- Born: William Bock Ayling 30 August 1867 Weymouth, Dorset, England
- Died: 25 September 1946 (aged 79) Berkhamsted, Hertfordshire, England
- Occupation: Indian Civil Servant
- Known for: Judge at the High Court of Madras

= William Ayling (judge) =

Colonial Judge

Sir William Bock Ayling (30 August 1867 – 25 September 1946) was a British civil servant and judge who served on the bench of the Madras High Court from 1912 to 1924.

== Early life ==

Ayling was born at Weymouth in Dorset on 30 August 1867 to Frederick William and Maria Ayling; his father was described as a lodging house keeper in 1871. Ayling was educated at Weymouth College and Magdalene College. He joined the Indian civil service in 1886 and arrived in India on 30 January 1889 on completion of his training.

== Career ==

Ayling served as Assistant Collector and magistrate and was appointed as Sub-Collector in January 1900. From 1903 he served as a district and sessions judge and in 1912. He served as the Principal District Judge of Salem District of Madras Presidency during March 1907 to February 1908, and from January 1909 to June 1910. (Refer Salem District E-court). Ayling was appointed judge of the Madras High Court and served till 1924. He also officiated as Chief Justice for a short period in 1921.
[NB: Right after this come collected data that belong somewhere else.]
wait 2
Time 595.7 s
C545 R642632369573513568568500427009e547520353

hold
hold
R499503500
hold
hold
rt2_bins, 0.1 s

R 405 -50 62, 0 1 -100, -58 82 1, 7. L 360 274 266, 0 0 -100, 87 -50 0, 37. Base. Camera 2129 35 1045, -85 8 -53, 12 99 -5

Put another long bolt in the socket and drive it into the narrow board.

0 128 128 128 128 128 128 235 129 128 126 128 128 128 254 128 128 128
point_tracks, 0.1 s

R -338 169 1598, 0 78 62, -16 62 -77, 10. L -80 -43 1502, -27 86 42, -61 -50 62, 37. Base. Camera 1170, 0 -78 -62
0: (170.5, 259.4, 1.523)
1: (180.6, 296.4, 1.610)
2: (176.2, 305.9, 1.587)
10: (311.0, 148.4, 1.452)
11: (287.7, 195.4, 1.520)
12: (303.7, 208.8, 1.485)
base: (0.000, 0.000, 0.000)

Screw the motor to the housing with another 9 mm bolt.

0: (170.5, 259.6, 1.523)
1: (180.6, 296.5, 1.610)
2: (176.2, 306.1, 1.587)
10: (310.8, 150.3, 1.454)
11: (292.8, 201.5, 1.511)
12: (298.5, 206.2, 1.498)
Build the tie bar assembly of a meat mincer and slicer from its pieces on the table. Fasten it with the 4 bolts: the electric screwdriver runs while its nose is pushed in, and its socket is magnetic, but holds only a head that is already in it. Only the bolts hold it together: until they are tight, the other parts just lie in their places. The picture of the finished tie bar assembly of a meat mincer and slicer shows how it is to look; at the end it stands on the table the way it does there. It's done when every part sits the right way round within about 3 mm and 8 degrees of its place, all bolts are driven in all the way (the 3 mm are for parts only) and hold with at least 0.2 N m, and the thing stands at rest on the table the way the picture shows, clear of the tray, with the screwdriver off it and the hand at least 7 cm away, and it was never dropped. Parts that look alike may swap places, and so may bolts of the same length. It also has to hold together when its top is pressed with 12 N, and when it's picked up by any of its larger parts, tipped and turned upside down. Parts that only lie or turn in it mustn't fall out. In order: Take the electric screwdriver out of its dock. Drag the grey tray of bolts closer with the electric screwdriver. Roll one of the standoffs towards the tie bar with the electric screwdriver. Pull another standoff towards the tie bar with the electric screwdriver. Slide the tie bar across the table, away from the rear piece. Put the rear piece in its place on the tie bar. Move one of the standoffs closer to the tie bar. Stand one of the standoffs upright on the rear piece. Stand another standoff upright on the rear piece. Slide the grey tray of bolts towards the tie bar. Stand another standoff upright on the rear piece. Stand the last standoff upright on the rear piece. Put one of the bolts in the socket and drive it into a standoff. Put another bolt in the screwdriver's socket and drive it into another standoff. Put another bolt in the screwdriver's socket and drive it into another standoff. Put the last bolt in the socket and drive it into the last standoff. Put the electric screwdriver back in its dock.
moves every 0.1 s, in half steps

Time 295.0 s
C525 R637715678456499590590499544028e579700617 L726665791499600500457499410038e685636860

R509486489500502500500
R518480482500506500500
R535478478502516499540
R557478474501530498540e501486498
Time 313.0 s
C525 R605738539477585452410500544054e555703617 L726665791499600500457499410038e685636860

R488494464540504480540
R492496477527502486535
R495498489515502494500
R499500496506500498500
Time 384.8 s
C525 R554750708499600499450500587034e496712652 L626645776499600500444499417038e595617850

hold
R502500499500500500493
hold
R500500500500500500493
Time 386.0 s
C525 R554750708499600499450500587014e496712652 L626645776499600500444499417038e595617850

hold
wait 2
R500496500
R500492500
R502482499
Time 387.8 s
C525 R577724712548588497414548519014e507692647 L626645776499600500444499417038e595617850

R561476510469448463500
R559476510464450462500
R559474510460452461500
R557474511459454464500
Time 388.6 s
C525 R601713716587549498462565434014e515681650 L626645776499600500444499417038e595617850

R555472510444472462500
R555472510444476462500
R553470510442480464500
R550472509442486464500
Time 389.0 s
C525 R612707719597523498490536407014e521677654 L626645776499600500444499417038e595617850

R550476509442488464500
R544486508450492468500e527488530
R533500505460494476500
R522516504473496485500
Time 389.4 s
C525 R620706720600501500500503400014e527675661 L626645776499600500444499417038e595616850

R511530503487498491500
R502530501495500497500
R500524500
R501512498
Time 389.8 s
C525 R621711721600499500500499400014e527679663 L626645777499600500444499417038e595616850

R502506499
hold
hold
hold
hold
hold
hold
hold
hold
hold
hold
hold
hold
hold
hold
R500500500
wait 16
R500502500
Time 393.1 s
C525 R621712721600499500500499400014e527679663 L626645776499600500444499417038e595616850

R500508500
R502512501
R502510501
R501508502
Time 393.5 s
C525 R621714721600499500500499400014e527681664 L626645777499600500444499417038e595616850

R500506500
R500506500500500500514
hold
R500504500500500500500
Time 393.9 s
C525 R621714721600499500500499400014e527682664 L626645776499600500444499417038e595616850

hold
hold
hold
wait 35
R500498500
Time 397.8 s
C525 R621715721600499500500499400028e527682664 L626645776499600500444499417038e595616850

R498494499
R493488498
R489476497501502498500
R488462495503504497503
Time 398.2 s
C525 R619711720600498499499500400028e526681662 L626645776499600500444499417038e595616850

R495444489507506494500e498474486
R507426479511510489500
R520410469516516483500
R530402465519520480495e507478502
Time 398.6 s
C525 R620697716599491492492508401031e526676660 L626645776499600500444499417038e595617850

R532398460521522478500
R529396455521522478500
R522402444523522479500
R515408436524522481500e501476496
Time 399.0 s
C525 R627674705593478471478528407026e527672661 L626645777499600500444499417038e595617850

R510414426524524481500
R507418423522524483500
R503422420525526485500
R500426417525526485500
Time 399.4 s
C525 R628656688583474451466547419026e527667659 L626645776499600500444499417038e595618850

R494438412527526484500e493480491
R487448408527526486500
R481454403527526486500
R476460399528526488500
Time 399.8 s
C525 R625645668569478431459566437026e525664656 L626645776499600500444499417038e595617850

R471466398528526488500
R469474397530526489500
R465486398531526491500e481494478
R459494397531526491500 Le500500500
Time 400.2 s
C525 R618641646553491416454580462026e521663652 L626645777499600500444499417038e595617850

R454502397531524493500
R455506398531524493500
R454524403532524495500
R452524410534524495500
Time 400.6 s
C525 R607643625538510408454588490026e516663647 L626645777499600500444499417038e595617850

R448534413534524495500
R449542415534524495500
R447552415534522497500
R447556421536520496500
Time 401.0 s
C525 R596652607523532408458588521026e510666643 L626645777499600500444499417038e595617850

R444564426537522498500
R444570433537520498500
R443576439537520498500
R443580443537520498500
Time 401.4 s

As Chief Justice, Ayling headed the three-member committee appointed to investigate the 1921 Buckingham and Carnatic Mills Strike. Apart from Ayling, the committee consisted of two Indians - a Brahmin and a non-Brahmin. The committee submitted its report in a short while blaming the striking workers for indulging in violence against Dalits.

== Death ==

Ayling died at his house at Berkhamsted on 25 September 1946, at age 79.

Ayling married Emma Annie Graham in 1901. Emma died in 1912. Ayling was made a Knight Bachelor in 1915.